New attempts after attempts to slaughter the Affordable Care Act drive stakes into my heart.  I cannot be silent and remain true to myself and others.

From 2003 to 2009 we at CodeBlueNow! had the honor of working with the American people to learn what they wanted in a health care system.  They did not care about specific prescribed, slogan solutions from the right or the left. They said they wanted a fair system that works for them, their  families and neighbors. They want accountability, equity and affordablity: http://www.oconnorreport.com/old/codeblue/VotersHealthCarePlatform.pdf

We were honored by The Seattle Post Intelligencer which  ran a 10 consecutive week series on the need for health care reform. Authors included former Republican and Democratic governors, a national technology executive, small business owners and franchise business owners among others. Read the papers here:  http://www.oconnorreport.com/old/codeblue/vital-signs/codebluenow-papers-seattle-pi-series/CBNpapers.pdf

In 2000 I wrote: The Buck Stops Nowhere: Why America’s Health Care Is All Dollars and No Sense. A second edition was published  in 2003.  I am now updating it. The following testimonials supported the second edition: http://oconnorreport.com/testimonials/

Now we need to tell  our stories.  Some already appear in Gifts From A Stroke on this blog.  A  new website will soon be dedicated to our voices.

How You Can Help

I can’t do this alone. This journey is more than mine. You can send your story. You can lend your name to this effort and join me as a sponsor.  Sponsorships over $100 will be recognized unless you wish to remain anonymous. I have a marketing plan and a budget so I can be held accountable. I am NOT a 501(c)(3). Donations, therefore, are NOT tax deductible.

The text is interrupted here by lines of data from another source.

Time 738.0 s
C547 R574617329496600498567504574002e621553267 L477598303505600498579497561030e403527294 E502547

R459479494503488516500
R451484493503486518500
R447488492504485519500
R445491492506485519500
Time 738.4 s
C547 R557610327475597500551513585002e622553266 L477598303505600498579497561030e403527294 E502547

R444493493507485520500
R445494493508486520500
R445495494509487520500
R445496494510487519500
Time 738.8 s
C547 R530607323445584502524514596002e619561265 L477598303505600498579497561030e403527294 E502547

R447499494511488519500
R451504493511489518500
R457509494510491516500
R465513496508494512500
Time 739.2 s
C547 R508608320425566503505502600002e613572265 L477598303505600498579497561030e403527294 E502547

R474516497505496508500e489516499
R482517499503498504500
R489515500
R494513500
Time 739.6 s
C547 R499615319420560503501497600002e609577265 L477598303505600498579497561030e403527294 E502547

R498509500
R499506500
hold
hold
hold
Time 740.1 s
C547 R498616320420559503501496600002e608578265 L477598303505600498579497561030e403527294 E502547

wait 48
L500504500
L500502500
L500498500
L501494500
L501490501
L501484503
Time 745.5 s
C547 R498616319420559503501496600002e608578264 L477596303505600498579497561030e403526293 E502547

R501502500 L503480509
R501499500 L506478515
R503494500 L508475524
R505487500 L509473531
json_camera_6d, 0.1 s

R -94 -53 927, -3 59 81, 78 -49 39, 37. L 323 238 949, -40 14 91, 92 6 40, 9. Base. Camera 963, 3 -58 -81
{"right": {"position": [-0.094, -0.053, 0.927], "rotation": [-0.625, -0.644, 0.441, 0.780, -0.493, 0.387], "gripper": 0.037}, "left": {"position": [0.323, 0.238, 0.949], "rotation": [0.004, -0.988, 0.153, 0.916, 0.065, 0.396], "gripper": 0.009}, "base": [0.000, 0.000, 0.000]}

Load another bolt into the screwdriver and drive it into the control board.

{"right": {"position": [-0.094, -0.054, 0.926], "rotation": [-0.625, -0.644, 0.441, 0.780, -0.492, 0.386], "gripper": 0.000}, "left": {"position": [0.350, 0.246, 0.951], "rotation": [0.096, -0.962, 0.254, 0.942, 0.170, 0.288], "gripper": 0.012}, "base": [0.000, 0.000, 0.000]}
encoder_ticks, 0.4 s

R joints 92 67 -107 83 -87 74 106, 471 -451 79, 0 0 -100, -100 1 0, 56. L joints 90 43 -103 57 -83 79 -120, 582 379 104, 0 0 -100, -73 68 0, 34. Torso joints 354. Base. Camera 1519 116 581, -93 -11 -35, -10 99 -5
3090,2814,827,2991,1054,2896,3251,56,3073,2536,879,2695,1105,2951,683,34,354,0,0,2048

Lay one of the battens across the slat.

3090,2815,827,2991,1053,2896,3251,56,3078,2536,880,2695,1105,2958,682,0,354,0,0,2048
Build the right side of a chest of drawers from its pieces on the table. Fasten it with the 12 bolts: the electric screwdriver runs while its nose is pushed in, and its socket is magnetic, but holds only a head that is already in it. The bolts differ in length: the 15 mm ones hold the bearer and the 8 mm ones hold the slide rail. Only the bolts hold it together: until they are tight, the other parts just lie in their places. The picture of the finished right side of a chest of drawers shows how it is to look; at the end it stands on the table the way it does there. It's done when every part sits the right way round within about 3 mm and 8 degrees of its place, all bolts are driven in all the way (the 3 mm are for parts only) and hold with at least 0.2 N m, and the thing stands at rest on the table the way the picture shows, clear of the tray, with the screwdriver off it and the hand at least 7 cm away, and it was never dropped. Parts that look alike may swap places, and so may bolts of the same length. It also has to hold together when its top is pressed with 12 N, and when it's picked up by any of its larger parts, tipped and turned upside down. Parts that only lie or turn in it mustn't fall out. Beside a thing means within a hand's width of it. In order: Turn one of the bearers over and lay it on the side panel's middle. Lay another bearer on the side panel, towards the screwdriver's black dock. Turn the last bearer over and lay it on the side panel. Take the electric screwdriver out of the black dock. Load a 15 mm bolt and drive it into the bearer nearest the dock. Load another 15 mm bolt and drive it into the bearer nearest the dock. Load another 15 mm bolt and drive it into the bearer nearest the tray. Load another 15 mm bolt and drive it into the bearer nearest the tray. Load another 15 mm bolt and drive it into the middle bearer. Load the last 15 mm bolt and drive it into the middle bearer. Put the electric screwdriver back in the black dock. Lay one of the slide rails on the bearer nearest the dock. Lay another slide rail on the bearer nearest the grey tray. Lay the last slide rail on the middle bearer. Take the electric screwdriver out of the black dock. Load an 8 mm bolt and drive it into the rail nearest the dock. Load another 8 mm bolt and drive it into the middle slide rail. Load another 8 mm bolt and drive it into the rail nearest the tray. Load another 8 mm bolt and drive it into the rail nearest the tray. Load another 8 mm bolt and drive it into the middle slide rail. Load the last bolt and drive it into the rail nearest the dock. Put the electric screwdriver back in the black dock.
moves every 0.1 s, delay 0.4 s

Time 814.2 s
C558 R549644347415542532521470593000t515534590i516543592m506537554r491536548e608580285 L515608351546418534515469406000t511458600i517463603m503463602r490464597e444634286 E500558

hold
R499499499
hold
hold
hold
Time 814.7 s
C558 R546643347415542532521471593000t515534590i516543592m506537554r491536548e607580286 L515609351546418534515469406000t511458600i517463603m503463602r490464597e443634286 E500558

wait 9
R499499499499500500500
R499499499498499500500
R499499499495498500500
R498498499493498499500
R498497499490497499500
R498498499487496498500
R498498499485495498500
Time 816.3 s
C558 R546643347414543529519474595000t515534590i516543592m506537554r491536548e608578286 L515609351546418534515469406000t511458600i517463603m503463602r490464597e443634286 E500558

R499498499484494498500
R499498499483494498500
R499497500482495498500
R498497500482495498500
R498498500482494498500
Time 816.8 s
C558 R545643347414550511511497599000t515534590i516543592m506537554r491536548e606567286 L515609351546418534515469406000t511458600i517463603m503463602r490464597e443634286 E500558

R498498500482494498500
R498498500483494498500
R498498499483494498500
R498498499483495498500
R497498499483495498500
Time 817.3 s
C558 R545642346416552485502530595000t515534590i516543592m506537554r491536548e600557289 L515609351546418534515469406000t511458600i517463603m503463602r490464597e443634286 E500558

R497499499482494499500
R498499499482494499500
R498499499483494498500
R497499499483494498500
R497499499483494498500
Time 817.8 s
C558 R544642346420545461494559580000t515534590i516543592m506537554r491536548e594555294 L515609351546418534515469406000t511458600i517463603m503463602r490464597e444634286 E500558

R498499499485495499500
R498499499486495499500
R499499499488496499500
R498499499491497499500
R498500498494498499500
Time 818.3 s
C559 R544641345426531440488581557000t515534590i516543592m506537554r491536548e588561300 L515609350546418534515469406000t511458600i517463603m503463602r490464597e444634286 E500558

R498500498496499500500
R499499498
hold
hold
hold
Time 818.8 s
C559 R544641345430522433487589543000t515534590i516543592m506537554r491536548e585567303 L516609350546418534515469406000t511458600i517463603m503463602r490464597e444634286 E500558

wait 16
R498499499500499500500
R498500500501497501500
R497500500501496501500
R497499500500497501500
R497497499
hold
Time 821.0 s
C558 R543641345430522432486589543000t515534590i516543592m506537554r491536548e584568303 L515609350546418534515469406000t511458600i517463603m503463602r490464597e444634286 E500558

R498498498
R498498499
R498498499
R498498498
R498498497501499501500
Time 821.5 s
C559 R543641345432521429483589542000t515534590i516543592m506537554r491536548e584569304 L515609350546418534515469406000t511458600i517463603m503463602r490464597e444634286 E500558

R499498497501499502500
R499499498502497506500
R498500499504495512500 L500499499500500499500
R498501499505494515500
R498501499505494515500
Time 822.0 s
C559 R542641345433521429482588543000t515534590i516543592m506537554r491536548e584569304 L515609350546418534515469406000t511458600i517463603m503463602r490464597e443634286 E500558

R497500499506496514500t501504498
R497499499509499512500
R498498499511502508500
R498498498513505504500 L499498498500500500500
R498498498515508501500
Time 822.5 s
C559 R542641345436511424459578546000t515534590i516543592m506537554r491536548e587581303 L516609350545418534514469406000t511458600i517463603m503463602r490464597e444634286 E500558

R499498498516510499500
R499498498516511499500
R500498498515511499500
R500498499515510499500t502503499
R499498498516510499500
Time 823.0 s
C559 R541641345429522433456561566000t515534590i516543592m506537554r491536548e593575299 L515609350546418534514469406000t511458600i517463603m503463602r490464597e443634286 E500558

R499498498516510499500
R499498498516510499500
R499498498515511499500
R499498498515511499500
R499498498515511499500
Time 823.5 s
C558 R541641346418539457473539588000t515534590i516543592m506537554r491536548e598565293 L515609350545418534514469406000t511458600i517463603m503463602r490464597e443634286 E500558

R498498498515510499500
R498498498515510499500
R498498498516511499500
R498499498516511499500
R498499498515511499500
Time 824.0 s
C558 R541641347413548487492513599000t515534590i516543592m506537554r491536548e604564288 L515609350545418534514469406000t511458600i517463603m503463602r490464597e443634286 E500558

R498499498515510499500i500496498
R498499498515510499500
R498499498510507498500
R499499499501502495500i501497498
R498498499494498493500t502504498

I believe what three seasoned health care reporters once told a health care executives’ conference remains true:

“All we have are anecdotes. But, in the absence of data from you to the contrary, that accumulation becomes fact.” Our voices must become the facts to turn the tide for a health care system that works for us.  What else besides our voices will?

Without our voices the buck will never stop anywhere except in special interest pockets.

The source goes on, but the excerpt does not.